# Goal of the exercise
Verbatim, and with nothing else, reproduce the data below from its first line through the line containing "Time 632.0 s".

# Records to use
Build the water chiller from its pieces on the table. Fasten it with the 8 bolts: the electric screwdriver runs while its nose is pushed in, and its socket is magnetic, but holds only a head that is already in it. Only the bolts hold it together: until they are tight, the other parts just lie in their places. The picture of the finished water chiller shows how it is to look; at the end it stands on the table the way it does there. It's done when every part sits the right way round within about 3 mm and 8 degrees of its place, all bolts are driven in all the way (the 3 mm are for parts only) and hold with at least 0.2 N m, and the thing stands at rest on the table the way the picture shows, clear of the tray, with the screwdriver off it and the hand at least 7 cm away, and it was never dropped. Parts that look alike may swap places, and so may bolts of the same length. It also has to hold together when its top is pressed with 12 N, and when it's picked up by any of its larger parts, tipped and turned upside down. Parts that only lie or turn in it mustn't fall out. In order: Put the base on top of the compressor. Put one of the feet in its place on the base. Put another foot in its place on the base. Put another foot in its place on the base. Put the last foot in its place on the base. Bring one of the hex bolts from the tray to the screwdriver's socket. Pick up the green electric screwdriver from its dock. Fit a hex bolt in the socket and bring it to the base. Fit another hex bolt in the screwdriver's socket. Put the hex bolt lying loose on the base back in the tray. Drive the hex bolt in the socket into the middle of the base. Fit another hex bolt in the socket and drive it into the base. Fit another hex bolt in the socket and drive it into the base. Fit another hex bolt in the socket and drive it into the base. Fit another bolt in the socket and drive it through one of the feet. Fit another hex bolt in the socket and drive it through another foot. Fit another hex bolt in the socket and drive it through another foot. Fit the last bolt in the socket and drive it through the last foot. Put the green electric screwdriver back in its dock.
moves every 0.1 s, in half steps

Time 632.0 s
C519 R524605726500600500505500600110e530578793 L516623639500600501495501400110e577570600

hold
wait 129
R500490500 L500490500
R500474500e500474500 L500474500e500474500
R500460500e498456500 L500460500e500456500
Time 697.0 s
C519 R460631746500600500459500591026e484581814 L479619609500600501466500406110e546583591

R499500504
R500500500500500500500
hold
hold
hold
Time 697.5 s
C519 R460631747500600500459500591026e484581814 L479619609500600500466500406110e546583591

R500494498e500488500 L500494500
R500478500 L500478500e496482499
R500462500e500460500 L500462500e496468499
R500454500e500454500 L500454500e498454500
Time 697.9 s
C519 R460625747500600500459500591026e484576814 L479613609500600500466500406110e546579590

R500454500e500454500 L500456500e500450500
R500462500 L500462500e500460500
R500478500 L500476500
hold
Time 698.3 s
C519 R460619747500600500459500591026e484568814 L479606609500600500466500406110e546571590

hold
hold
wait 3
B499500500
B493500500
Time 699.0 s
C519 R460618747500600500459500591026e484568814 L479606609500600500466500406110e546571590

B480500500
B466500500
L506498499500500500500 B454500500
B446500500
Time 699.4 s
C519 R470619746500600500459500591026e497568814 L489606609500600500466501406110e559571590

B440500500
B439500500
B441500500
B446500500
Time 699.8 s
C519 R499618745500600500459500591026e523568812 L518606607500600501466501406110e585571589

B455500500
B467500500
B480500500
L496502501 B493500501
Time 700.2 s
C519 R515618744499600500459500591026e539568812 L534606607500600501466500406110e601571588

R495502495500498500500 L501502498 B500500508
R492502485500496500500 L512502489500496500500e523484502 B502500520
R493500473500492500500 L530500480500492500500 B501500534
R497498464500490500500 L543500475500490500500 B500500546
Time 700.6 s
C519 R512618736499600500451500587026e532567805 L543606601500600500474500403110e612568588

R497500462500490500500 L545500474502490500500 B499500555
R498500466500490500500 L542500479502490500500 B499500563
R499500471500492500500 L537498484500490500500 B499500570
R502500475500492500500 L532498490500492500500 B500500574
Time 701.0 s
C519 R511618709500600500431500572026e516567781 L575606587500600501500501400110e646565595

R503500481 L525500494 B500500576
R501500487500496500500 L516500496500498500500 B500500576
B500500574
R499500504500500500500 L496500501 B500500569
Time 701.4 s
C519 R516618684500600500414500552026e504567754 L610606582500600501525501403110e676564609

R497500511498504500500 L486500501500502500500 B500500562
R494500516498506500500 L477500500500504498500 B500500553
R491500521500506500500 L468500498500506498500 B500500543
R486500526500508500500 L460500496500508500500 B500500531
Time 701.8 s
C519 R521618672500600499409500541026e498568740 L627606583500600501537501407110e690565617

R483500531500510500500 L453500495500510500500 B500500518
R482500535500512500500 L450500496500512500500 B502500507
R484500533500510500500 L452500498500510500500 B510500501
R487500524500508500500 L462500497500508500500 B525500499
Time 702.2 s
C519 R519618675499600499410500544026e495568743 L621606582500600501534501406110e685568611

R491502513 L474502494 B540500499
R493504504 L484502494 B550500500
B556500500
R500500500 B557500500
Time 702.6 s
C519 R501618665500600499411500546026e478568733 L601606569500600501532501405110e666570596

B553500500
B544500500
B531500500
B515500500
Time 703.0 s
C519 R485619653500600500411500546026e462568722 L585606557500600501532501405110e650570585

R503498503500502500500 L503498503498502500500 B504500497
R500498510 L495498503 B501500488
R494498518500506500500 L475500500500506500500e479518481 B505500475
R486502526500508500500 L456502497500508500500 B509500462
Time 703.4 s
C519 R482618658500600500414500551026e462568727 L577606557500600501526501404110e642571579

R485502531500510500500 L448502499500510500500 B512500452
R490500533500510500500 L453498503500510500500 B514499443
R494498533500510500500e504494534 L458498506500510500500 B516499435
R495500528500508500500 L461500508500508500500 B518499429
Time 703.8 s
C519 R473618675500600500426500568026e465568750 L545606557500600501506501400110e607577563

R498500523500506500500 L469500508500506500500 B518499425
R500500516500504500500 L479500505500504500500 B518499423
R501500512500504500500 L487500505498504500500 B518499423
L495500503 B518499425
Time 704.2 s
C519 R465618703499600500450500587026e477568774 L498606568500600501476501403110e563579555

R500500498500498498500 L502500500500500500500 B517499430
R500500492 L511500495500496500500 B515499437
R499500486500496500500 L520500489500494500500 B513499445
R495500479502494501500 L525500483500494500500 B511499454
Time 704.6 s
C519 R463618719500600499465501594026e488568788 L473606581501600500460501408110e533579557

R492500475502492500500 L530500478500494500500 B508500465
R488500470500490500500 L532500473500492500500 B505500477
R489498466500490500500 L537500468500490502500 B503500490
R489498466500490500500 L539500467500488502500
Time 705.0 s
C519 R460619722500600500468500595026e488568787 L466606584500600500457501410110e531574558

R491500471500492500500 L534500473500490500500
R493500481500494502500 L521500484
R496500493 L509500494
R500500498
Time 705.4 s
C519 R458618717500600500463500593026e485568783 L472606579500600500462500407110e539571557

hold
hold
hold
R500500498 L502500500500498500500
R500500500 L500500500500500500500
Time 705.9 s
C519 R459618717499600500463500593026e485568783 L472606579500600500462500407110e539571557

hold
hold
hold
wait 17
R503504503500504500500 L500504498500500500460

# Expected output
Build the water chiller from its pieces on the table. Fasten it with the 8 bolts: the electric screwdriver runs while its nose is pushed in, and its socket is magnetic, but holds only a head that is already in it. Only the bolts hold it together: until they are tight, the other parts just lie in their places. The picture of the finished water chiller shows how it is to look; at the end it stands on the table the way it does there. It's done when every part sits the right way round within about 3 mm and 8 degrees of its place, all bolts are driven in all the way (the 3 mm are for parts only) and hold with at least 0.2 N m, and the thing stands at rest on the table the way the picture shows, clear of the tray, with the screwdriver off it and the hand at least 7 cm away, and it was never dropped. Parts that look alike may swap places, and so may bolts of the same length. It also has to hold together when its top is pressed with 12 N, and when it's picked up by any of its larger parts, tipped and turned upside down. Parts that only lie or turn in it mustn't fall out. In order: Put the base on top of the compressor. Put one of the feet in its place on the base. Put another foot in its place on the base. Put another foot in its place on the base. Put the last foot in its place on the base. Bring one of the hex bolts from the tray to the screwdriver's socket. Pick up the green electric screwdriver from its dock. Fit a hex bolt in the socket and bring it to the base. Fit another hex bolt in the screwdriver's socket. Put the hex bolt lying loose on the base back in the tray. Drive the hex bolt in the socket into the middle of the base. Fit another hex bolt in the socket and drive it into the base. Fit another hex bolt in the socket and drive it into the base. Fit another hex bolt in the socket and drive it into the base. Fit another bolt in the socket and drive it through one of the feet. Fit another hex bolt in the socket and drive it through another foot. Fit another hex bolt in the socket and drive it through another foot. Fit the last bolt in the socket and drive it through the last foot. Put the green electric screwdriver back in its dock.
moves every 0.1 s, in half steps

Time 632.0 s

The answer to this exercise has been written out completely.